Steve Folland: Okay, now actually, before I ask you my usual last question, there was something I meant to ask, and that was the fact that you said how much you hated working from home. What did you do about that?

Nick Saalfeld: Oh yes. This is really interesting. The reason I think it's interesting is because I know that this is not everyone all right. There are loads of people who like working from home, and if that's you, fabulous. You know what? If you've got kids and all that sort of thing, I totally understand why you'd want to work from home. It's just not me, I hated every second of it, I went stir crazy in a matter of seven days, I was like oh my god, so I got myself an office, and even to this day, I don't pay much for my office. It's a lovely creative space, I like hanging around with other people. You'd never have guessed from this conversation, I really like hanging out with other people, but also I like with my clients.

Nick Saalfeld: I was having a conversation in a chatroom quite recently with a bunch of other journalists, and they were saying, "Should I charge more for being onsite with my clients?" I'm like, "Are you freaking mental? Being onsite with your clients is the easiest way to get more business, to understand their problems, to ingratiate and ingrain yourselves in their culture, to understand their needs now, rather than when they articulate them later on. It is the best sales tool you can ever have is to be doing work with your clients. No, of course you shouldn't blooming charge more for getting out of bed and getting on a train and getting in with your clients.
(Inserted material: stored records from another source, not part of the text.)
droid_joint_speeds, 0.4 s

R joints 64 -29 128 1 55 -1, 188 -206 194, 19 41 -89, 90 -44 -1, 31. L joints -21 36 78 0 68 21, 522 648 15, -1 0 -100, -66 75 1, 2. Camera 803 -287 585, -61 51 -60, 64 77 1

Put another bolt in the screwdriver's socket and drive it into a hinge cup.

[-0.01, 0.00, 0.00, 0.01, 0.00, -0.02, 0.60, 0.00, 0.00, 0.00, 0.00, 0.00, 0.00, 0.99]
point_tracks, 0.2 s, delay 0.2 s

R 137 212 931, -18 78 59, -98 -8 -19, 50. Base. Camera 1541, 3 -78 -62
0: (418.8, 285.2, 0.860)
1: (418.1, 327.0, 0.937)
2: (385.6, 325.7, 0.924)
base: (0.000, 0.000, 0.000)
It's the best sales tool you're ever going to have."

Nick Saalfeld: I love being with my clients. I don't like working from home because I do go stir crazy, and that's me, but it's also the opportunity to close the front door and have a work life, and then have a home life again in the evenings, but it's also there is no better way of improving your business than actually getting to hang out with your clients. That's a wonderful thing to be able to do.

Steve Folland: Nice, yeah. Now if you could tell you younger self one thing about being freelance, what would that be?
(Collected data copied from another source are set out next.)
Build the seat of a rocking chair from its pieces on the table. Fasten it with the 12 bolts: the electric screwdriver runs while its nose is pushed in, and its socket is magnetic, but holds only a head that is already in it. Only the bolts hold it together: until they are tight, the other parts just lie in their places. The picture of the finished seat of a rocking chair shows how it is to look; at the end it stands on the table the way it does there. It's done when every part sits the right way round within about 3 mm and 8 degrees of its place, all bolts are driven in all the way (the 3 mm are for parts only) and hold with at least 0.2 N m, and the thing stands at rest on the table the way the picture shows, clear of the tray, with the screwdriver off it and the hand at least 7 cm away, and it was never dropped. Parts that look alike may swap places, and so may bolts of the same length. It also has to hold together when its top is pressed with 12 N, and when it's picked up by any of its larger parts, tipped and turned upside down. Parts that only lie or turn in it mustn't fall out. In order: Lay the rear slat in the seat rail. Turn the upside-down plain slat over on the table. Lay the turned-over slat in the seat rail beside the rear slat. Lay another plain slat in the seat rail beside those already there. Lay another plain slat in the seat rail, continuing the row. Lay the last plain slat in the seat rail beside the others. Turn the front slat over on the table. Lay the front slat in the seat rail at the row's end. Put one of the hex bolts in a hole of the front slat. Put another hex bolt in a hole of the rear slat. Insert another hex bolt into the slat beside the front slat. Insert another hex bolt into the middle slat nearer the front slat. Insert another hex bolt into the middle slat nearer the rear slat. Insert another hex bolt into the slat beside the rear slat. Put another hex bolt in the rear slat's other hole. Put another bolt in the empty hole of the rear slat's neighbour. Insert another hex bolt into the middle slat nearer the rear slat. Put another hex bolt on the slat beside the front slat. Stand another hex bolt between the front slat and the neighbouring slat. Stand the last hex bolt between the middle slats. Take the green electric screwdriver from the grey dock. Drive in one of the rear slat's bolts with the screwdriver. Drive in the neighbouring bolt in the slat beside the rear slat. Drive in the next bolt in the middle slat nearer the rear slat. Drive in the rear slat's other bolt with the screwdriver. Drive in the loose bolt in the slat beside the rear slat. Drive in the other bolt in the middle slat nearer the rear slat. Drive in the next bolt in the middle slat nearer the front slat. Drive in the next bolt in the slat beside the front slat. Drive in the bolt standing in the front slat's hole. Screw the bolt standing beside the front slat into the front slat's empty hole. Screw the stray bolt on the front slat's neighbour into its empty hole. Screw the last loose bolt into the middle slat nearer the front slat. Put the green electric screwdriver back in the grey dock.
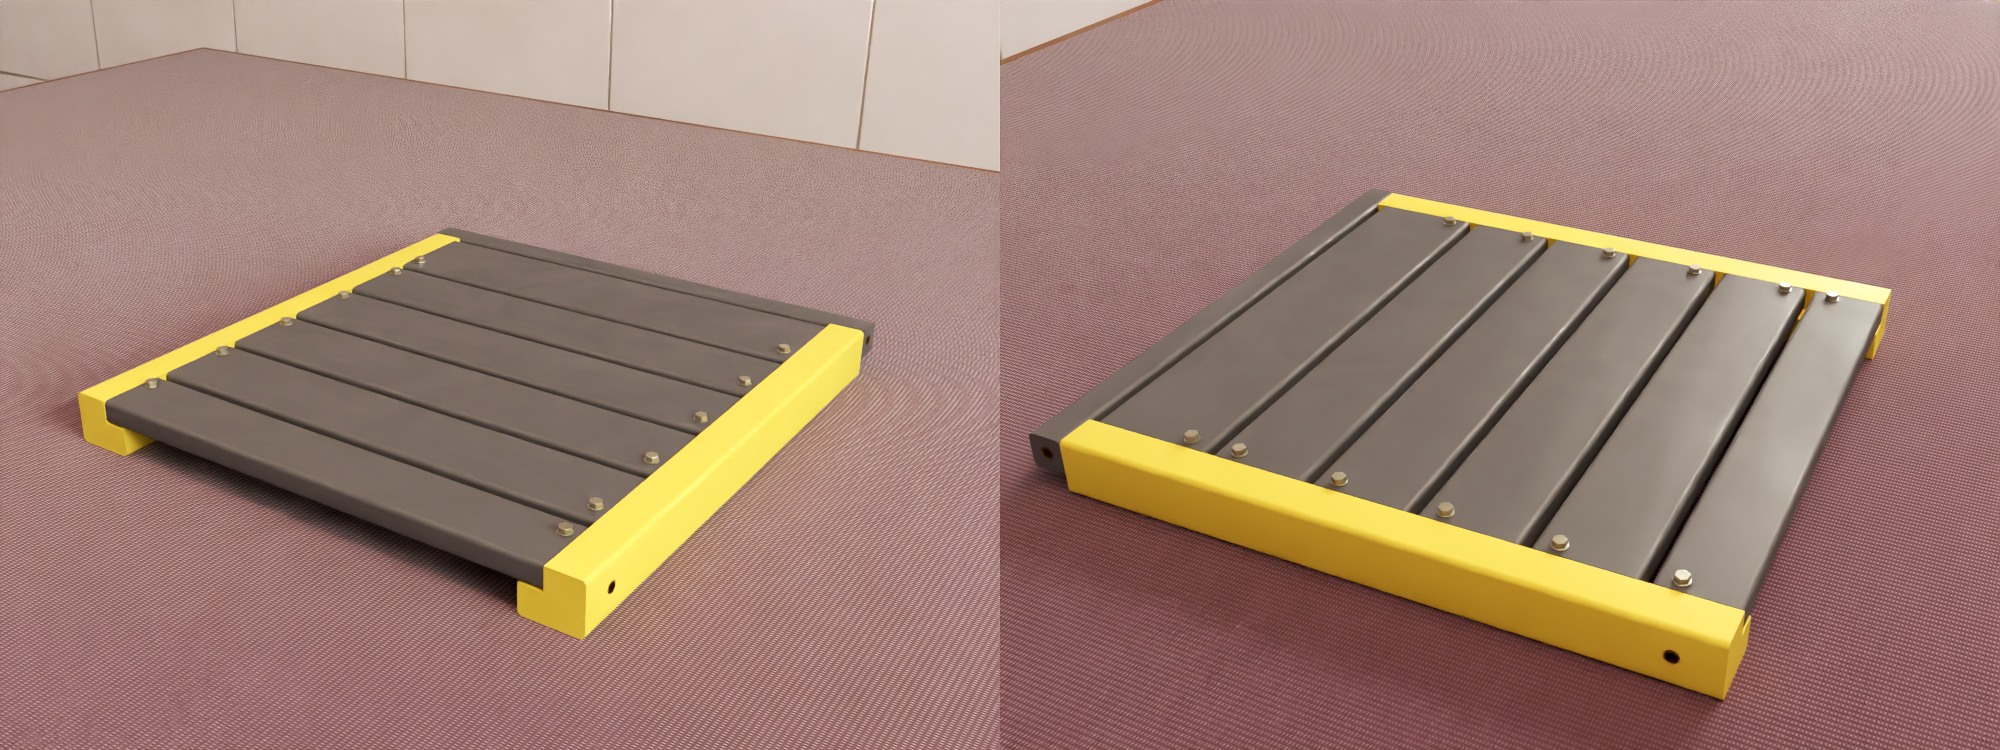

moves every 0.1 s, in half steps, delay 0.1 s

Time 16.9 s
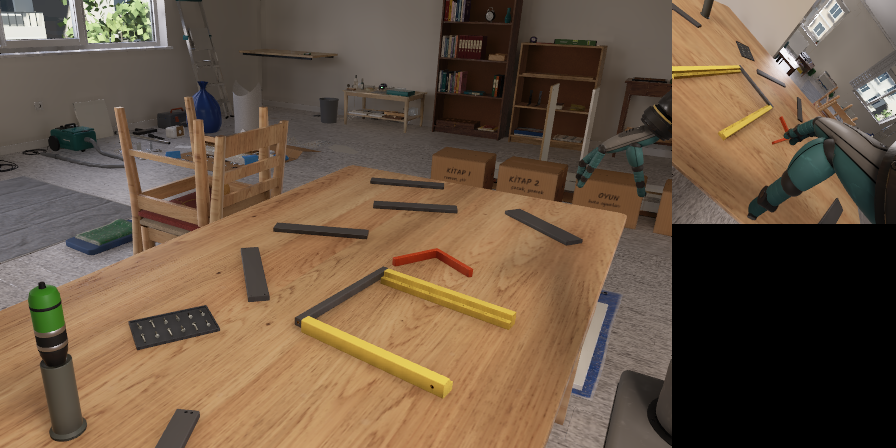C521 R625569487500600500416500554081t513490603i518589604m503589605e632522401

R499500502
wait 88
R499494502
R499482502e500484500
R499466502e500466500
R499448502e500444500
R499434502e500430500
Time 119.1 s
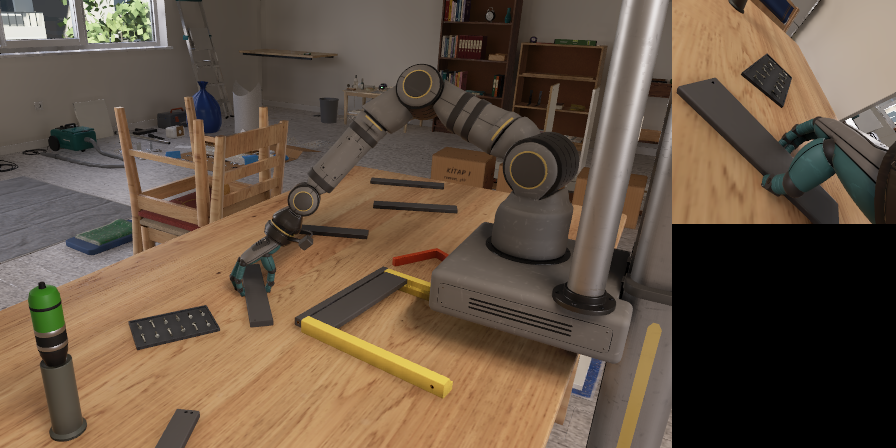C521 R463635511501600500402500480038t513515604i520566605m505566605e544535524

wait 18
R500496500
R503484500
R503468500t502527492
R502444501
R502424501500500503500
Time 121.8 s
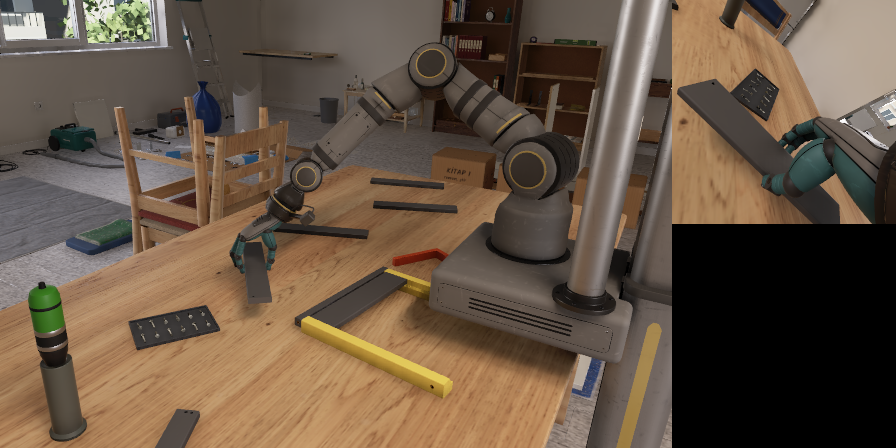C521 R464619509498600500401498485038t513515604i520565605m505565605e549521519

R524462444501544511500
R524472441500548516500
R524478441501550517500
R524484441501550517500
Nick Saalfeld: I wasn't looking forward to this one. There are 20 answers to this I suppose. I thought right, here's the one that I think is most useful, and it is most freelancers don't consider themselves to be salespeople. I don't consider myself to be a salesperson, and again, why? Because we don't become freelancers to sell, we become freelancers to do. To do the thing that we're great at doing.
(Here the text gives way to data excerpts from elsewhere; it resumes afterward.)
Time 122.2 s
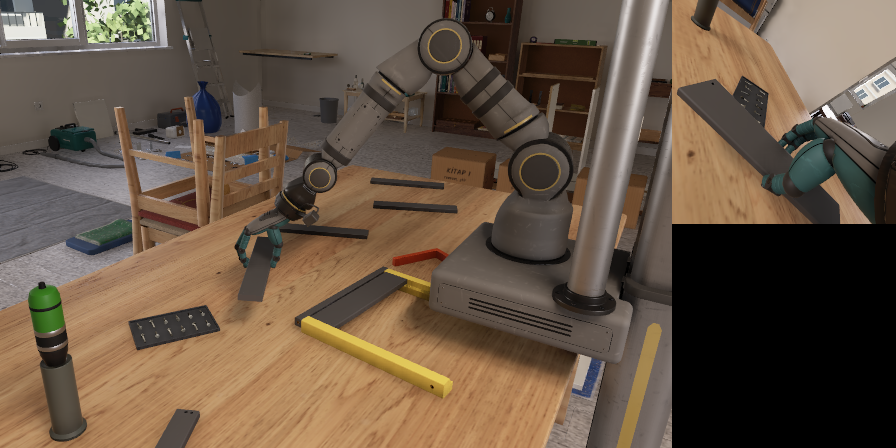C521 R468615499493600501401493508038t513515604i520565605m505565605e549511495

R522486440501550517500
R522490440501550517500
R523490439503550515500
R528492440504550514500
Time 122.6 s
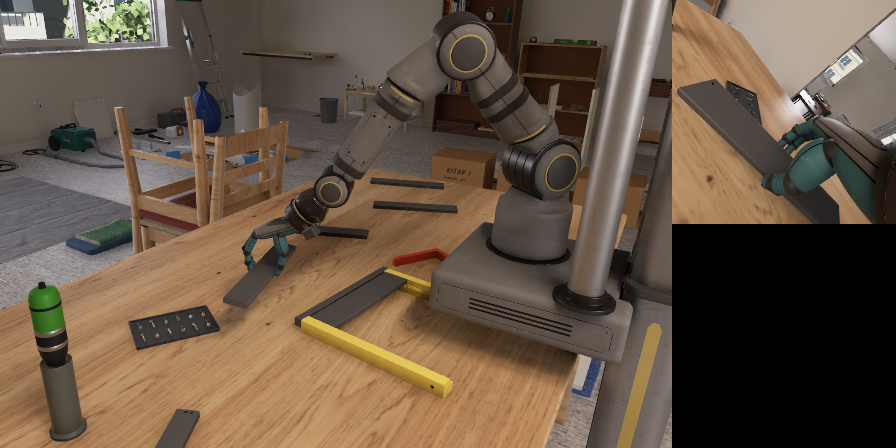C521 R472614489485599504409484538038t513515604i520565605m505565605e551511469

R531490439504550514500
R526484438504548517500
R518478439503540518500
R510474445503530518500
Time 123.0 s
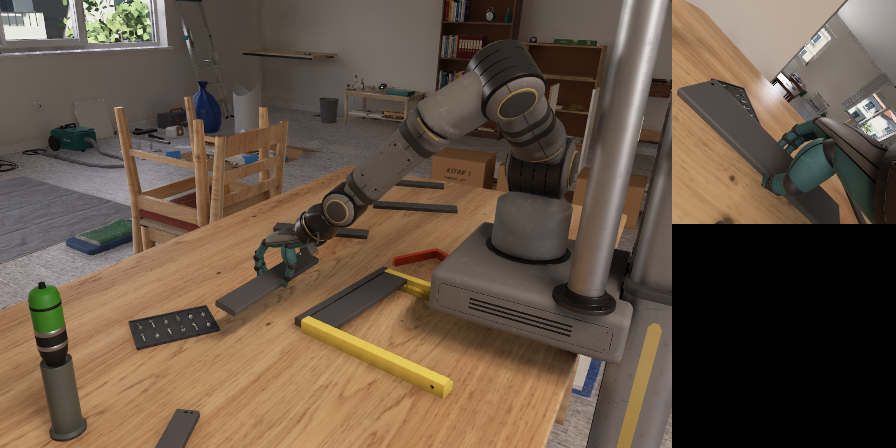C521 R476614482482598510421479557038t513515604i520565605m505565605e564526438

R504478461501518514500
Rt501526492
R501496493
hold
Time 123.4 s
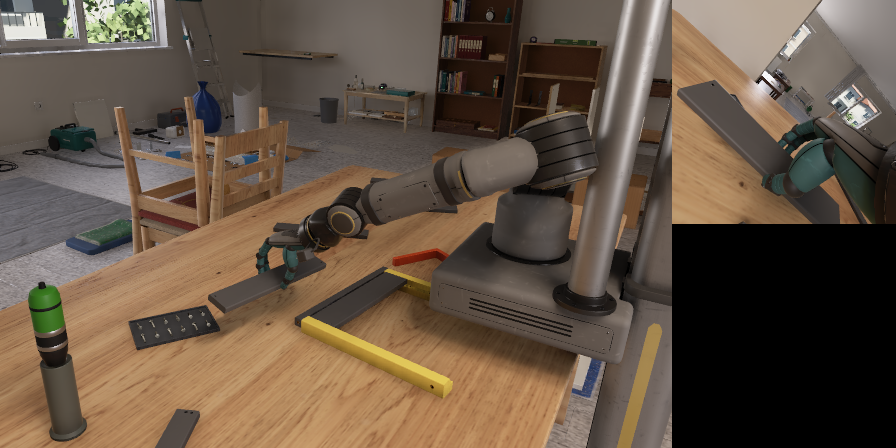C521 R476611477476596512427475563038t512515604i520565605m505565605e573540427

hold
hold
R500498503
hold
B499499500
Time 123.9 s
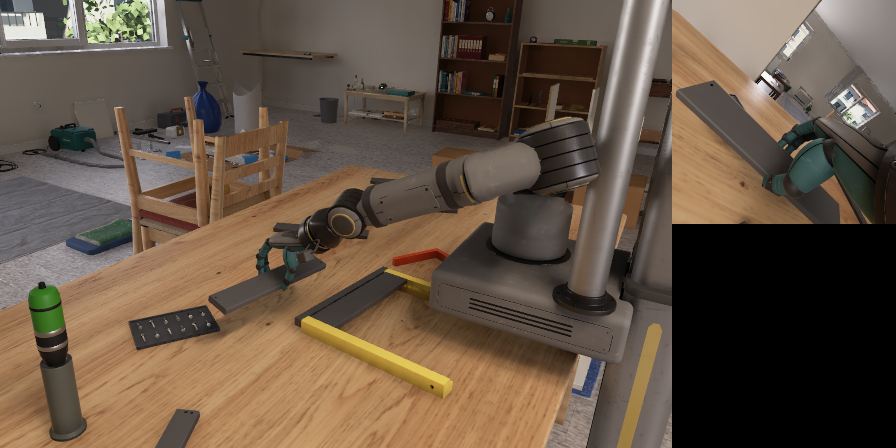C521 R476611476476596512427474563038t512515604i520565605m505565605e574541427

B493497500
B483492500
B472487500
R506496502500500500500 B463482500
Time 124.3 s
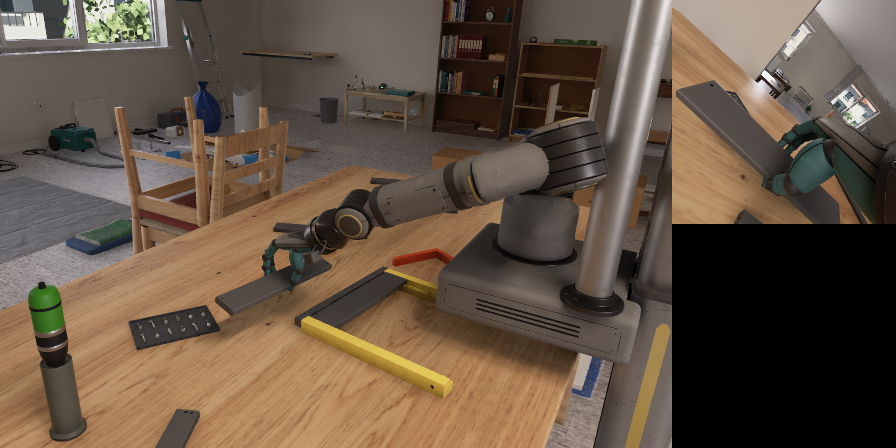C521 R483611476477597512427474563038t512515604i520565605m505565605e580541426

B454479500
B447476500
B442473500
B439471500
Nick Saalfeld: That's all groovy. On the basis that I'm not a great salesperson, and on the basis that the advice I want to give my younger self would be around selling, it is this, and I have done this and I'm not ashamed to admit that I've done this, and it took me time, and I know I'm preaching to the choir, that there will be people listening to this that go, "Oh yeah, that's me as well." Take your day rate, whatever it is, stand in front of a mirror and practice saying, "I am X pounds a day." Not, "I am X pounds a day, but you can have me for half that if you let me do X, Y, Z, or if a duh, be duh, be duh, be duh, be duh."

Nick Saalfeld: Because I spent so much of my time doing that. It's like, "Well, this is my rate," and before anyone's complained, you're already dropping your prices. It's something we all do because we want our clients to be happy. We want to look after them.

Nick Saalfeld: Literally, and I have done this, stand in front of the mirror and say, "It's X pounds a day," and then have that silence. It's a painful silence because you want to fill it with, "I can offer you a better deal." Never, ever do that because you're worth it for crying out loud. Practising actually articulating what you cost, and then ideally, for a follow-up, a couple of reasons why you're worth it, that's really useful. It's something that everyone finds really, really hard.

Steve Folland: Nice. Nick, thank you so much and all the best being freelance.

Nick Saalfeld: Thank you. Absolutely a giggle, and a joy to meet you, fabulously virtually. Brilliant. Cheers.